La analogía de un atleta con templanza habría resonado entre la gente de Corinto en los tiempos de Pablo. Cerca de allí, los griegos celebraban los Juegos Ístmicos, una de las cuatro principales competiciones atléticas de la antigua Grecia que incluían los famosos Juegos Olímpicos. Los corintios estaban familiarizados con los regímenes de entrenamiento a los que se sometían los atletas antes de competir en los juegos.

El Comentario de Jamieson, Fausset y Brown explica que cada atleta vivía “con una estricta dieta de abnegación, absteniéndose del vino y de las comidas agradables, y soportando el frío y el calor y la disciplina más laboriosa”. Ejercían el autocontrol en todos los asuntos: mientras se preparaban para competir, la autodisciplina era toda su forma de vida durante meses o años.
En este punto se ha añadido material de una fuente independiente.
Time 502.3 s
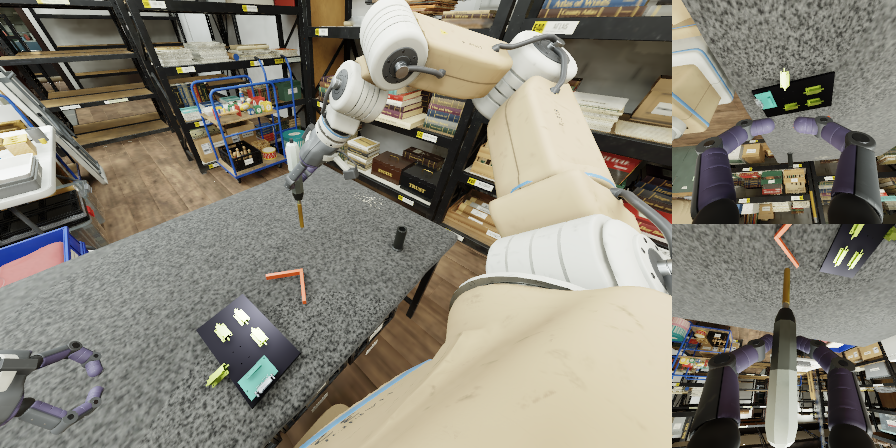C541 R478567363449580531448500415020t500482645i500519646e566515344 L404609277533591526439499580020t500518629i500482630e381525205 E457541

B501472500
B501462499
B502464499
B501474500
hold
Pablo utilizó este ejemplo para mostrar cómo debemos enfocar el modo de vida cristiano. “Así que, yo de esta manera corro, no como a la ventura; de esta manera peleo, no como quien golpea el aire, sino que golpeo mi cuerpo, y lo pongo en servidumbre, no sea que habiendo sido heraldo para otros, yo mismo venga a ser eliminado” (versículos 26-27). El propio Pablo se inspiró en la analogía.

Al igual que los atletas, los cristianos debemos tener templanza en todas las cosas para recibir nuestra corona. ¿Por qué? ¿Cómo podemos asumir esta virtud?

Esfuércese por el dominio

1 Corintios 9:25 describe a un atleta que se esfuerza por el dominio. Esa frase en español procede de la palabra griega agonizomai, que en otros versículos bíblicos se traduce como luchar o hacer algo encarecidamente. Strong la define como luchar o competir por un premio. Los cristianos deben luchar por el dominio propio al igual que los atletas.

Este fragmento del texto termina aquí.